Updated! Creating a storm effect on the relatively cheap

There have been lots of projects lately so I’ve been falling behind on posting.  I’ve been fortunate enough that jobs of late have presented some fairly interesting challenges and I plan on writing something about each one of them soon.

I’ll start with one I did a while back in the summer which involved creating a “stormy” weather effect in the middle of a hot, sunny day on a tight budget. The job was for Earth Rangers, a non-profit organization for endangered animals. The stormy effect was required for only one shot so it was even more constrained by time and budget. The scenario was a high angle shot of a family of three sitting on a sofa playing a board game in their living room. The gag was the living room was actually set-up in the middle of a real forest, but that could not be revealed until the end of the shot! We accomplished this with a high angle, tight framing so you couldn’t see off the set floor. As we craned down, we revealed the forest. The storm had to come on cue when the gag was revealed. By the way, this is how it was described to me in an email, along with “how can we do this and how much do you think it would cost?”

There are two ways you can approach this. The first would be to suggest throwing an obscene amount of money at it and make the problem disappear faster than a vanishing act at a David Copperfield show. But that’s not the world I work in and neither do my clients.

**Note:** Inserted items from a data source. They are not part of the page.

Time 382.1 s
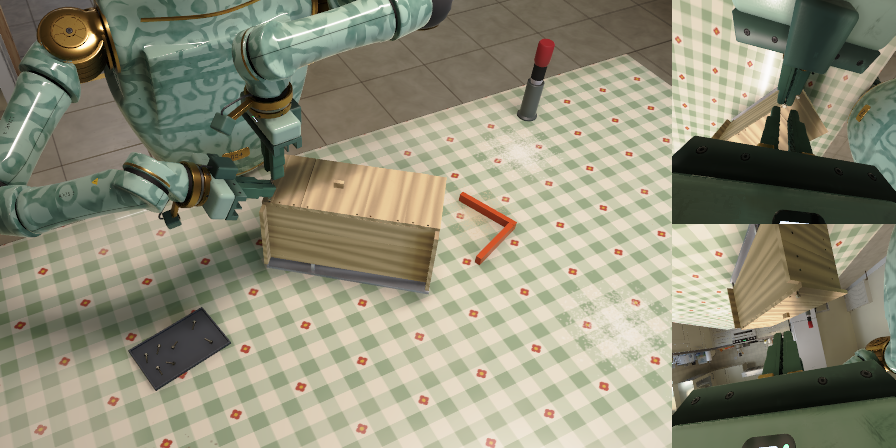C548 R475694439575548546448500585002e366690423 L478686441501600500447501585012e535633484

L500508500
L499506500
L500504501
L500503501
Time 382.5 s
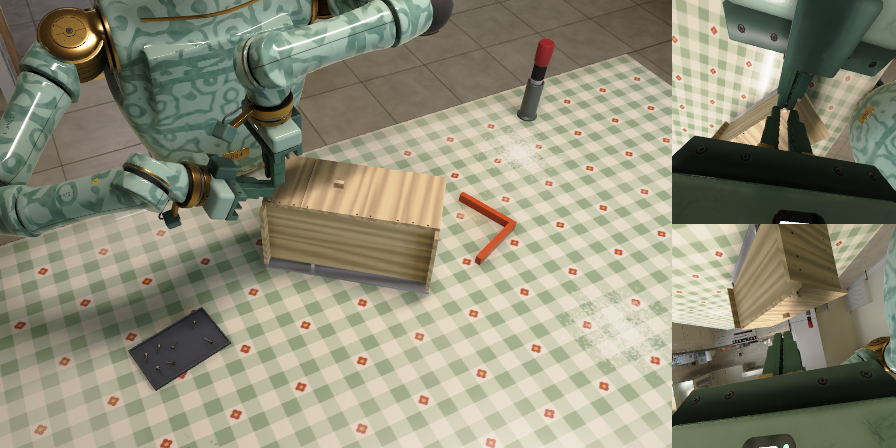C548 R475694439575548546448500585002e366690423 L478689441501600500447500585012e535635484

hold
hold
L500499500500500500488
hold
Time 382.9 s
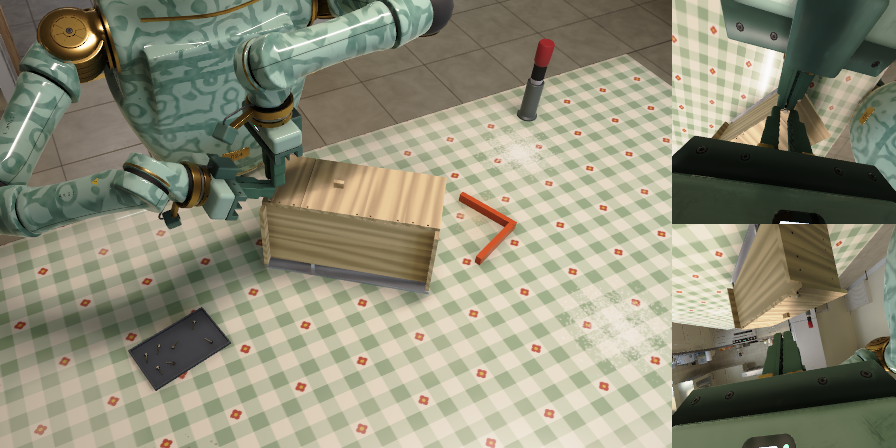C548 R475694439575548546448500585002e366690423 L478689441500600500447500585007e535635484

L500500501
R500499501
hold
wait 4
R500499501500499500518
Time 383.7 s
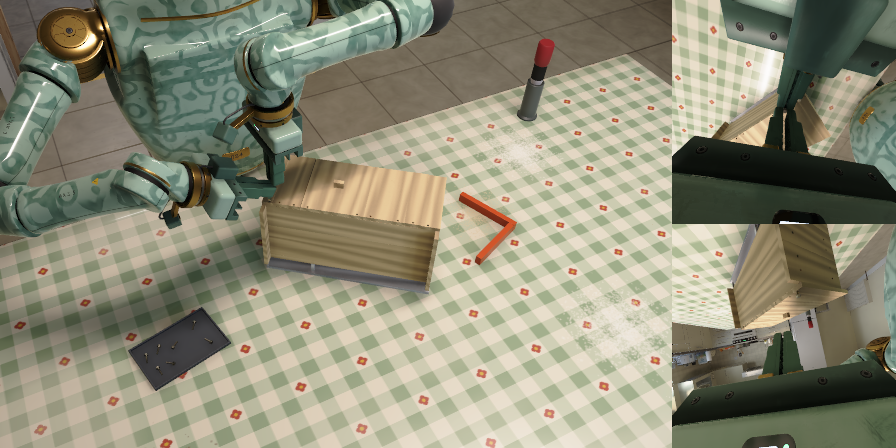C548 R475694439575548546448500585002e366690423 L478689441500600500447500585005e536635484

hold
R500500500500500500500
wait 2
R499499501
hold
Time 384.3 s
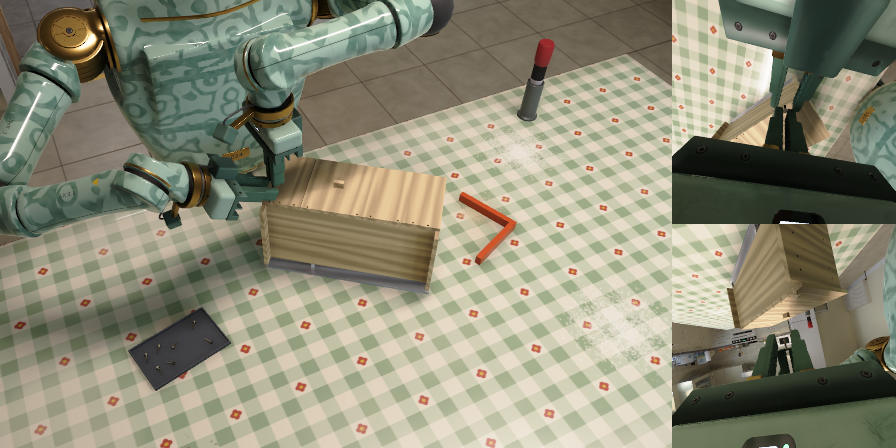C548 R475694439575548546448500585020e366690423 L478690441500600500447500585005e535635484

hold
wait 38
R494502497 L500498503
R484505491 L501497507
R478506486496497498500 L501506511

Instead, my approach to these problems is an understanding of the client’s boundaries. I have to best guess how much time and money they are willing to spend. In other words, it’s like knowing what their threshold for pain is. Once I have a feeling for where their boundaries are, I create a framework to work within and only then can I start to actually figure out how to accomplish the goal.

Here’s a few things that helped guide me in creating my framework for how I was going to accomplish the storm. I knew I couldn’t substantially increase the amount of crew I had but I could request some more equipment. I figured if I could keep my crew size the same and not add a whole ton of time I’d be working well within the framework and boundaries of the client.

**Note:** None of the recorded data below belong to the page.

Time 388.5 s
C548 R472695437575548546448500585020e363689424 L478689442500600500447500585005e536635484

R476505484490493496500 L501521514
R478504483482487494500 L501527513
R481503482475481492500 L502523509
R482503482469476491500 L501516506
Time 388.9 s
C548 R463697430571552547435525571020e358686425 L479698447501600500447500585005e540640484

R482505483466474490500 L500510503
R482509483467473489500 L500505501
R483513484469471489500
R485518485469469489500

So where to start? I knew I couldn’t do much with the sunny background in the forest and therefore had to work with it. I decided to base the entire look around a “day for night” look. I was betting that the sunlight streaming through trees could be made to look like sunlight poking through thick clouds by heavily underexposing the scene and setting the camera to a very low colour temperature which would turn everything in the scene very blue and dark.  If this worked, I knew everything else would fall into place and help sell the rest of the effect. A simple but time tested trick of stopping down and setting the camera’s white balance as low as possible is the basics for “day for night” shooting.  It looked as though it was going to work out quite nicely.  I stacked the camera up with lots of heavy ND filters and then further stopped the camera down to about f11. I set the white balance to a low 2400 kelvin.  This instantly gave the shot a dark blue base to build the rest of the look from.

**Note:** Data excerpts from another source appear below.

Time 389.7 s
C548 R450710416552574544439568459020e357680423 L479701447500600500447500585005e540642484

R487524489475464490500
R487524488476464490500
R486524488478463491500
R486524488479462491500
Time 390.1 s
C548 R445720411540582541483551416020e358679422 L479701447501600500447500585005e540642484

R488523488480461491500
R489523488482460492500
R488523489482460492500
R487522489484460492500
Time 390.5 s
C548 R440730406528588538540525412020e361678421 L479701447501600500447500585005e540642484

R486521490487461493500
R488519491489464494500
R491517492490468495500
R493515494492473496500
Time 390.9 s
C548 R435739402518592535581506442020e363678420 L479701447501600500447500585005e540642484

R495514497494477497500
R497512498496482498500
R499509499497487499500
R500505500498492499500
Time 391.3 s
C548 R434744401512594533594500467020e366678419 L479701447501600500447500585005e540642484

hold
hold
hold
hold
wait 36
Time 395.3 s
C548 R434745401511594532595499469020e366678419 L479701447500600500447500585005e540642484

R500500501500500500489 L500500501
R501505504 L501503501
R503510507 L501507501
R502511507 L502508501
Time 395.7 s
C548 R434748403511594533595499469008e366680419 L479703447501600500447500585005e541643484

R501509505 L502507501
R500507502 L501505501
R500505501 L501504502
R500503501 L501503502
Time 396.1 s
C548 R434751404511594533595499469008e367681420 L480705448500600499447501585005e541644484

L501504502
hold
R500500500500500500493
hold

The next thing we needed to help sell the effect was a little lightening and some wind. I would have opted for two large 6′ 240 volt E-fans but that would have put me outside of my framework. Larger fans = more power + bigger cables + more crew + more time.  That wouldn’t have worked, so I settled for 4, 3′ 120V fans positioned close to set. The art department also provided debris, like leaves and things to blow into the scene. The electrics rigged two 50,000 watt lightening strikes just off set to create the lightening flashes. I wanted 100,000 watt strikes but that again would have stepped me outside my framework;  a larger generator, fatter feeder cables and more crew and time to lay said cables would have been required. A simple wrong decision can become a run-away train if you are not careful.

At this point, the talent was entirely underexposed and dark. It looked natural but absolutely wrong for a commercial. To light talent we positioned a 1.8K Arri sun HMI just out of frame pounding the talent to compensate for the F11 dark, gloomy background. It was barely enough light, but it is what we had and we made it work. The lamp was gelled full CTO and a half so their skin tones would appear normal.  Once again, when I am under the gun and resources are limited I always look to employ a complimentary colour design because it always looks good no matter what situation you are in. It is a fail safe technique. I had a nice deep, dark blue background contrasting nicely with warmer toned talent. Totally un-natural but it looked great and that’s what ultimately matters. Finally, the fans were turned up to max for wind and the lightening strikes were flashed. The final touch was to send in some flying debris and presto… instant storm in the middle of the day.

And what about the rain? Well, you have to know where to draw the line and rain was that line. I knew bringing rain to the party involved a whole bunch of costly, timely elements, like SFX crew and rain towers, water trucks, more bodies, more, more , more. It would have put the entire production so far outside of my framework and way beyond the client’s means. I decided to not even pitch that idea and no one ever brought it up.  In the end the, I feel I made the right choices and the effect worked out pretty good.